Some quotations from the article:

"A case as wrongly decided as Bostock would, in an earlier era, have immediately triggered the equivalent of constitutional "antibodies." Congress would bring forth bills to limit the scope and reach of the holding, along with denouncing the Court's institutional arrogance in smuggling in a determination of what constitutes a man and a woman on the flimsiest of pretext.
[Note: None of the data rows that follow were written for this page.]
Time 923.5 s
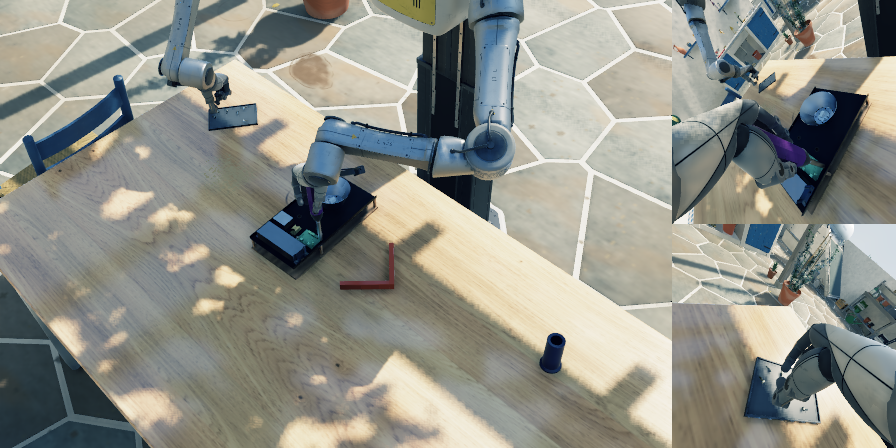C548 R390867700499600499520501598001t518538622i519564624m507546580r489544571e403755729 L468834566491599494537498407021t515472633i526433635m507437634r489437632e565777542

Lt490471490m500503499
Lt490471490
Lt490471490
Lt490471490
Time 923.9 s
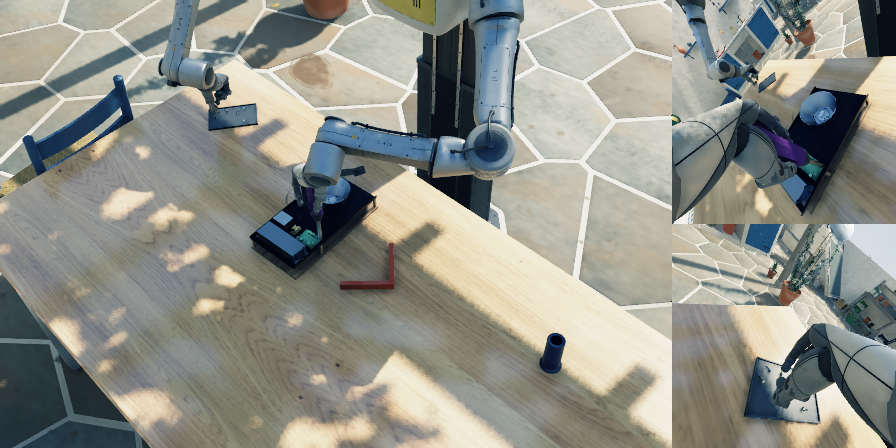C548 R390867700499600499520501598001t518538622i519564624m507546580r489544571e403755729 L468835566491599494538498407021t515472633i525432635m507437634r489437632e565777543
The president would explain that his administration would ensure that the case be applied only to the two named litigants to the suit, since the holding did not convince him to widen its application."

"Conservatives have become accustomed to treating the decisions of the Supreme Court as final. And in cases of ultimate import, the stakes are so high. But this, at root, is an iatrogenic problem. It is only because so many conservatives mistakenly believe the modest judicial review of Marbury v. Madison means the soft despotism of judicial supremacy that this understanding pervades popular thought about the role of the courts in settling contested legal issues."

"Lincoln argued he would not be obliged to act upon the principle articulated in Dred Scotton other measures coming before his administration—even on issues quite different from a slave litigating over his freedom."